DOM serialization gives us control. We decide what goes into the model. We reduce the noise. And we build a flow that can be reproduced and debugged.

The only category of UI we can't support is canvas-based rendering (like Flutter for Web), which lacks a DOM entirely. Even then, we’re planning to train a model for visual fallback. But that comes later.

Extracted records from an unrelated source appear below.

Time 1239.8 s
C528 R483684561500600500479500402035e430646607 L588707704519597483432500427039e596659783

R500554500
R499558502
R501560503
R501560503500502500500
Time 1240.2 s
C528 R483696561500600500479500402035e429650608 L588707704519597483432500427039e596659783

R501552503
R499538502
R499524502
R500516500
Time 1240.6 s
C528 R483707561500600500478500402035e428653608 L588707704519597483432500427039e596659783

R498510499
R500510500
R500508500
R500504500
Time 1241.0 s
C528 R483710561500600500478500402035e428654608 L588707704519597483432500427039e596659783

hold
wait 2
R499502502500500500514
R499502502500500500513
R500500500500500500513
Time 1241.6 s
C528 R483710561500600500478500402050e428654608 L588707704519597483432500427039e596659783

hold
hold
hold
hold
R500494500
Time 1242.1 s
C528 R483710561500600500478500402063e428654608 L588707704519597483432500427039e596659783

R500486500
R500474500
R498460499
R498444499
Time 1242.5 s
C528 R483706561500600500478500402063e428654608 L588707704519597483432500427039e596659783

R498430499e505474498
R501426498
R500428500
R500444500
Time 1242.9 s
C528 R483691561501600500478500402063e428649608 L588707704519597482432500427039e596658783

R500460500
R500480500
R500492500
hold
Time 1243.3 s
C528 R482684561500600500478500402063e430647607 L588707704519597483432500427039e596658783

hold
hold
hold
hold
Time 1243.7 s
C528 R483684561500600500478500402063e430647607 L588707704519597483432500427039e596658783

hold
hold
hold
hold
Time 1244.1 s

Final Result: 95% Precision, Scalable AI Testing

Our current serializer identifies ~95% of real interactive elements across a diverse dataset of old, modern, and complex web apps.

That includes:

modern React/Angular/Vue apps,
legacy systems,
CRM platforms with complex flows,
Shadow DOM-heavy interfaces.

With this foundation, we can:

Generate reliable test cases using LLMs and a rule-based approach developed by professional QA engineers
Run tests without LLMs (for predictability and cost)
Use self-healing to recover from failures

The Future: Visual Models on Our Terms

Once we lock in our primary flow, our next step is training a visual model tailored to the DOM maps we’ve built. Because our structure includes visual anchors, we can mark up thousands of real sites, create a dataset, and train a lightweight object detector.

This model will be:

ultra-fast,
cost-efficient,
and tuned to real-world UI patterns.

That’s how we combine the best of both worlds: structure and vision. But it all starts with one thing done well: clean, smart DOM serialization.

DOM serialization isn’t just cheaper than visual models — it’s better. It gives AI models the right data to make the right decisions, prevents hallucinations, and creates predictable, scalable automation. At Treegress, we’ve invested heavily in getting this right, and we believe it’s the key to making AI-powered testing truly production-ready.